Es gibt kein bestimmtes Organ, das nach einem festen Zeitplan um 4 Uhr „aufwacht“. Frühes Erwachen kann viele Ursachen haben, zum Beispiel Stress, unregelmäßigen Schlaf, Alkohol, Medikamente, Schmerzen oder Schlafstörungen. Wiederholt auftretendes Erwachen mit starker Erschöpfung sollte medizinisch abgeklärt werden.

Welches Organ liegt links im Oberbauch?

Links im Oberbauch liegen unter anderem der Magen, die Milz, Teile der Bauchspeicheldrüse und des Darms sowie die linke Niere eher weiter hinten. Die genaue Ursache von Schmerzen kann daraus nicht sicher abgeleitet werden. Starke oder plötzlich einsetzende Schmerzen, Atemnot, Kreislaufprobleme, Fieber oder Blutungen erfordern umgehend medizinische Hilfe.

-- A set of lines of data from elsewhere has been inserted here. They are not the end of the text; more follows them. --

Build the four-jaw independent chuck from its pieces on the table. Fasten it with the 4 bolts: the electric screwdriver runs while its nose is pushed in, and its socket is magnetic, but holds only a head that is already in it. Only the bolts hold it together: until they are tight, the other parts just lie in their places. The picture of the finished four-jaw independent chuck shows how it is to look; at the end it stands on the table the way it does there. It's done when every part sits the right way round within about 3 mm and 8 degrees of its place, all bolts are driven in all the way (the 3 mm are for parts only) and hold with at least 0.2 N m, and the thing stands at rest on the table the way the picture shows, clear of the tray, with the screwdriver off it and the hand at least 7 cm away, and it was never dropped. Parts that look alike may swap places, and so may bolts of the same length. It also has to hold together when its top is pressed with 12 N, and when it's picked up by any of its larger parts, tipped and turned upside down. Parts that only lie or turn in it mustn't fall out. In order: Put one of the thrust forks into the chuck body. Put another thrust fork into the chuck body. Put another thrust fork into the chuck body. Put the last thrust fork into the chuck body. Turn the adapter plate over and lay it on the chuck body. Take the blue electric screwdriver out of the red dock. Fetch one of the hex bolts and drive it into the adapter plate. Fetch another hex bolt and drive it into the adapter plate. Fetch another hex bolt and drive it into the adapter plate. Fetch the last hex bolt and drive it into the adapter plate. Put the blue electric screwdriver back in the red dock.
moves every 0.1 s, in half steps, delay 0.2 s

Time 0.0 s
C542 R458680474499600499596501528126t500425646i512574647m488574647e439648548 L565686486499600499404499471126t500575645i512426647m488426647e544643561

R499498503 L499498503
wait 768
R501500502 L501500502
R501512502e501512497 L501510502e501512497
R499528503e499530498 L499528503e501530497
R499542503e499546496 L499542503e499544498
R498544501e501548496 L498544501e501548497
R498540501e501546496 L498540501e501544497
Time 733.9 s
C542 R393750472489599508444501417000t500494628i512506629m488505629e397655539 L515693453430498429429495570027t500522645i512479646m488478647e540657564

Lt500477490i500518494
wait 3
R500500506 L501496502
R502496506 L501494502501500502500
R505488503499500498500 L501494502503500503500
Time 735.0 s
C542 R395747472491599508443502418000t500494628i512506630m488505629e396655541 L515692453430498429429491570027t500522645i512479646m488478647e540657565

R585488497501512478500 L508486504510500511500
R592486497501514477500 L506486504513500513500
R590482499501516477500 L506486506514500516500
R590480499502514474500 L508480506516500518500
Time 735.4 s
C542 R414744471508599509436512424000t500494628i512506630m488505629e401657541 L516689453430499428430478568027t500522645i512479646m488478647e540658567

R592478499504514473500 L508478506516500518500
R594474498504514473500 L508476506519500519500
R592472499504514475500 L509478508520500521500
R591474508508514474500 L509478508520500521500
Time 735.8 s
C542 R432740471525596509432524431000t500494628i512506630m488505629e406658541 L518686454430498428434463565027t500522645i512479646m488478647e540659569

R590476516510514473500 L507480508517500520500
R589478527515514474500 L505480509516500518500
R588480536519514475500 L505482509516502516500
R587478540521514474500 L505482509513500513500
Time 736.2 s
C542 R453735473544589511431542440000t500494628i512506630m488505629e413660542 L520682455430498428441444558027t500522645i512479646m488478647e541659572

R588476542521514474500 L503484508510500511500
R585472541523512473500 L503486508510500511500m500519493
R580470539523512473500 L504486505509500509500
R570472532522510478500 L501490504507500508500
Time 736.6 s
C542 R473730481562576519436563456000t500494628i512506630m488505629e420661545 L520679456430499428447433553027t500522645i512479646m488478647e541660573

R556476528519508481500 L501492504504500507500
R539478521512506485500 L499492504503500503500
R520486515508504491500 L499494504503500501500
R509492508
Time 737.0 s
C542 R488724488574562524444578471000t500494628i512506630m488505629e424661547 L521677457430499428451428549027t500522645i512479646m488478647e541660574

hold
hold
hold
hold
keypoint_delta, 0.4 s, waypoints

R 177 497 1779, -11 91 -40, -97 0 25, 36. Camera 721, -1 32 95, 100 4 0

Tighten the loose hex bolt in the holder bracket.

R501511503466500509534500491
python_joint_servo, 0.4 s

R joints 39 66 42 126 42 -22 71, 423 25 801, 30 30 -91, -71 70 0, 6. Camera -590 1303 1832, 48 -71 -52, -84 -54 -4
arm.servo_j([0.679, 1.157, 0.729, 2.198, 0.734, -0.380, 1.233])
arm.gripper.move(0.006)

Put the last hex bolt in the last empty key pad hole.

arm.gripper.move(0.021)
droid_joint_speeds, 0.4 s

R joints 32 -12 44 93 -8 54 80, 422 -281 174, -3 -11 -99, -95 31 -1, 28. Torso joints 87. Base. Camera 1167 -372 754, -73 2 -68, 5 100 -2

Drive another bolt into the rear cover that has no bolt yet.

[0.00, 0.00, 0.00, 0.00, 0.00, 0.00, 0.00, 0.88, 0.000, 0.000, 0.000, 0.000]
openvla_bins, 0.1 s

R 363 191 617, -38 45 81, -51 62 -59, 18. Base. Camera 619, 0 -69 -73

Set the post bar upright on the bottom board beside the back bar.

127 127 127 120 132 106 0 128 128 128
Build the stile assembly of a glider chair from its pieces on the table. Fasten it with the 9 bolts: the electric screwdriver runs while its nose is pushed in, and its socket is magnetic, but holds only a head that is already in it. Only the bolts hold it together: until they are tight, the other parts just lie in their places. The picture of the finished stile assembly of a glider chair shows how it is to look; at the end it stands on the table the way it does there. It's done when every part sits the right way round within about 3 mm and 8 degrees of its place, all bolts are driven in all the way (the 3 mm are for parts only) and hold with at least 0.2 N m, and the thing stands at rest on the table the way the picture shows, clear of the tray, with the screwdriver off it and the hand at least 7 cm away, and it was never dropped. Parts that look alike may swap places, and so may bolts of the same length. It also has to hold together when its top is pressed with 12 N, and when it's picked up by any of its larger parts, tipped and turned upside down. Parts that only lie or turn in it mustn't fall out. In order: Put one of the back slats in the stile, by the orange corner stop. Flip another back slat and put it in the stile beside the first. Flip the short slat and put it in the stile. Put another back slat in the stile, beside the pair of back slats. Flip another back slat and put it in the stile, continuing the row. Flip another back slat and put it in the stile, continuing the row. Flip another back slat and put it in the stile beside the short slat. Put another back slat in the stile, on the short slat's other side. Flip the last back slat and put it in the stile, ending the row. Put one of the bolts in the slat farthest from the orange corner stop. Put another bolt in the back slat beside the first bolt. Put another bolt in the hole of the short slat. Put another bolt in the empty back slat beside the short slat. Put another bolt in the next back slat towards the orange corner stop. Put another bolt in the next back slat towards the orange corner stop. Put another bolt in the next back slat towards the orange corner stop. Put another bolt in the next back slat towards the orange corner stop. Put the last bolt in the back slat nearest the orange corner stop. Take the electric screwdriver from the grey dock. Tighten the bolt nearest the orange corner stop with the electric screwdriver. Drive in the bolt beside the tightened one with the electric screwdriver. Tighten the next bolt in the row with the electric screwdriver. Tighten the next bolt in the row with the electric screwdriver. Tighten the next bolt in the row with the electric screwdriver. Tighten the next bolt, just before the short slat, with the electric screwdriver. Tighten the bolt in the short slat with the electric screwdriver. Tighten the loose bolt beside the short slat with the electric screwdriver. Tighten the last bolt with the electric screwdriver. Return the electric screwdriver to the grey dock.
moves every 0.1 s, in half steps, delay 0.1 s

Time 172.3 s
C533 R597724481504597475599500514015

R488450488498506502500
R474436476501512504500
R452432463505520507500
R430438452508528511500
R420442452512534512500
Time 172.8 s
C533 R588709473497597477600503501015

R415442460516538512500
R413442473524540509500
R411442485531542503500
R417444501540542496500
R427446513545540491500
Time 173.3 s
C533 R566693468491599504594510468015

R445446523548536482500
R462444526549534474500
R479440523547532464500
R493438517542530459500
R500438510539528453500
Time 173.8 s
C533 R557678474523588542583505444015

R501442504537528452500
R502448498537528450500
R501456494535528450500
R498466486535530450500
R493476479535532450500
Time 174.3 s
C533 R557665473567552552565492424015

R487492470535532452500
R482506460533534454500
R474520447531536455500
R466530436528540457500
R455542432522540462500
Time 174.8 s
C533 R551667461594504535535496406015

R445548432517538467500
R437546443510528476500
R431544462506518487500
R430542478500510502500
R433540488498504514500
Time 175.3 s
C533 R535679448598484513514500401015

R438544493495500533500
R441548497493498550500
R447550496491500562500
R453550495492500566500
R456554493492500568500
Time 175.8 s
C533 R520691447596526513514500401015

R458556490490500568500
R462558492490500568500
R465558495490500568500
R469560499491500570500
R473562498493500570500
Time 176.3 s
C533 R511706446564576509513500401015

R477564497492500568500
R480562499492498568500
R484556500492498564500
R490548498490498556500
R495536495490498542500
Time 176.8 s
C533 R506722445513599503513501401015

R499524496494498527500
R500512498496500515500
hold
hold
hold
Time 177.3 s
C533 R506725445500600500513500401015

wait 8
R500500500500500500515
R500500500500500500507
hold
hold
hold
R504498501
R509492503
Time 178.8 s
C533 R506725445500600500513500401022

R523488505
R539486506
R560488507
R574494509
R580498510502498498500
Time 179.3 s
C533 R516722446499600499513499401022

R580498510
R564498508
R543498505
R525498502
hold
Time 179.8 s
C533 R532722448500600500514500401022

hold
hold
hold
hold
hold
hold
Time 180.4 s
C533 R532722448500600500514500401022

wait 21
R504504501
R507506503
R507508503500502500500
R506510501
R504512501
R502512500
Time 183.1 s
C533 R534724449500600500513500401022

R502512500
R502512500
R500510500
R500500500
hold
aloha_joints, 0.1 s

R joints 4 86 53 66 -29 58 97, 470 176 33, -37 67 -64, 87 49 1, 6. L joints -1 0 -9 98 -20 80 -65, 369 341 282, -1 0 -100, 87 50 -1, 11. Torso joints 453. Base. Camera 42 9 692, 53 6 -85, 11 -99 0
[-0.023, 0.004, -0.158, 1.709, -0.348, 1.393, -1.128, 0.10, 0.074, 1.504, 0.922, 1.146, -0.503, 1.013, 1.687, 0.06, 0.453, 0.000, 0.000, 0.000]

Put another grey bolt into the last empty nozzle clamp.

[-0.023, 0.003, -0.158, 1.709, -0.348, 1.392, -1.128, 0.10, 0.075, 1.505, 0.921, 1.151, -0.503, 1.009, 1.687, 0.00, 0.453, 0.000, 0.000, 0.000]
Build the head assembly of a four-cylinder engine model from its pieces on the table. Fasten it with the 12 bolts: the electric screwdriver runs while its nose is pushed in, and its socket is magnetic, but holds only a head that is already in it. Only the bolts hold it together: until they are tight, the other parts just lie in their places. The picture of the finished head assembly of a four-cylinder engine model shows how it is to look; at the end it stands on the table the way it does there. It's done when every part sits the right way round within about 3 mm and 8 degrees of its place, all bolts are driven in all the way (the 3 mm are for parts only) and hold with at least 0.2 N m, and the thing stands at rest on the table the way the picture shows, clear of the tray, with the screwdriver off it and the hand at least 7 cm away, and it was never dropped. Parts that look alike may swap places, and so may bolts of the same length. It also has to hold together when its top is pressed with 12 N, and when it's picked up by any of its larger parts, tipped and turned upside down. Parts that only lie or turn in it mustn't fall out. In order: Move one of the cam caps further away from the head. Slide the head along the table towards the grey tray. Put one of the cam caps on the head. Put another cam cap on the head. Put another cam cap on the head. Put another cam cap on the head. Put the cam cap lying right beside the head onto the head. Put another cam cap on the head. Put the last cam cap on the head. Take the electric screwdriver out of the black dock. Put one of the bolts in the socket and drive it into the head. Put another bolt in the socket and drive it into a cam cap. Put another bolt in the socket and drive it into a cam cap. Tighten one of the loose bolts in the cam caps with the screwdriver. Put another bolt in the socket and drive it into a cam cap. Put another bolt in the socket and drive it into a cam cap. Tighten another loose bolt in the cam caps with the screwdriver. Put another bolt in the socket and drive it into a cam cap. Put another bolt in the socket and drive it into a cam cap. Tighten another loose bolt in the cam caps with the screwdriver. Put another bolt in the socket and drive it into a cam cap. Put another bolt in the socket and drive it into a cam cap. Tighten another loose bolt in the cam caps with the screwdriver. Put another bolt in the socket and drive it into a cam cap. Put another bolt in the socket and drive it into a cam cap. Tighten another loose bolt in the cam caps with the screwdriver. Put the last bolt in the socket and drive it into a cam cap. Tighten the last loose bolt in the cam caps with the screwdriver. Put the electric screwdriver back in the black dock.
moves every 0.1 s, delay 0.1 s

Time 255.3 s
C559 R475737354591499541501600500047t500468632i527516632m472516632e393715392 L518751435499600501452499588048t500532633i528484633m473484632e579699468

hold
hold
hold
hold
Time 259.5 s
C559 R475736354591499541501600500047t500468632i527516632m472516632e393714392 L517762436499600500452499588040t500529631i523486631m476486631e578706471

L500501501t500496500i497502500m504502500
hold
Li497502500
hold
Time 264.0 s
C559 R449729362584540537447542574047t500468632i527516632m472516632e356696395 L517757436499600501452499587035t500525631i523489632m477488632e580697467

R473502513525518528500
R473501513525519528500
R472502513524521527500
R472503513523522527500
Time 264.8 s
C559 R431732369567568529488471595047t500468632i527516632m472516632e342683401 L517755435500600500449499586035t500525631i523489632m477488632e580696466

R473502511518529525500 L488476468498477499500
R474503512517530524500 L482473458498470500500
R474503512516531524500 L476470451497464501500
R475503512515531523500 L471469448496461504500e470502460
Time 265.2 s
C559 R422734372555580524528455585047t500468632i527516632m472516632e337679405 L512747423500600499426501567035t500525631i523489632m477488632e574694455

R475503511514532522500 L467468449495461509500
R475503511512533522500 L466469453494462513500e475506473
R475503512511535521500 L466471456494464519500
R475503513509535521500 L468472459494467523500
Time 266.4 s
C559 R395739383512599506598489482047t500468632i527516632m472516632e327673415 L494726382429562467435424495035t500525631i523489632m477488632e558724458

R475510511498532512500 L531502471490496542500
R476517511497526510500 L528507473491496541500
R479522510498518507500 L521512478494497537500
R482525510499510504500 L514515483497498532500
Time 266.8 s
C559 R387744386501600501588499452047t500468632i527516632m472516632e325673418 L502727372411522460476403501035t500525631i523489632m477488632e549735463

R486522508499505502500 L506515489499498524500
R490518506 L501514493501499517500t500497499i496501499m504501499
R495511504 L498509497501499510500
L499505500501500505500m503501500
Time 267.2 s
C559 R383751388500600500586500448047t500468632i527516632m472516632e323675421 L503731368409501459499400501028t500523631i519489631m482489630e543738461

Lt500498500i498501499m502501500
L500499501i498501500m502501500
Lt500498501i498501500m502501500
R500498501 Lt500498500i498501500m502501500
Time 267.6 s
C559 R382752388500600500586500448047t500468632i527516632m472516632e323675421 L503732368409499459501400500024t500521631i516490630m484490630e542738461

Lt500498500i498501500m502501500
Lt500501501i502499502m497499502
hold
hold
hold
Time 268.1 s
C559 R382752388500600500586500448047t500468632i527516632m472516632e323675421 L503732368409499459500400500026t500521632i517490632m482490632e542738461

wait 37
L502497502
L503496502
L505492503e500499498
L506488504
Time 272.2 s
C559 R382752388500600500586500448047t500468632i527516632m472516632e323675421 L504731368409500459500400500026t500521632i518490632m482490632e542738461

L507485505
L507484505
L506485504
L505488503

Wann ist professionelle Hilfe sinnvoll?

Unterstützung ist sinnvoll, wenn Angst über längere Zeit anhält, den Alltag einschränkt, Schlaf und Arbeit beeinträchtigt oder zu Vermeidung führt. Bei akuter Gefahr, Gedanken an Selbstverletzung oder einem medizinischen Notfall sollte sofort der örtliche Notruf oder ein Krisendienst kontaktiert werden. Eine medizinische oder psychotherapeutische Fachkraft kann klären, ob körperliche, psychische oder mehrere Ursachen beteiligt sind.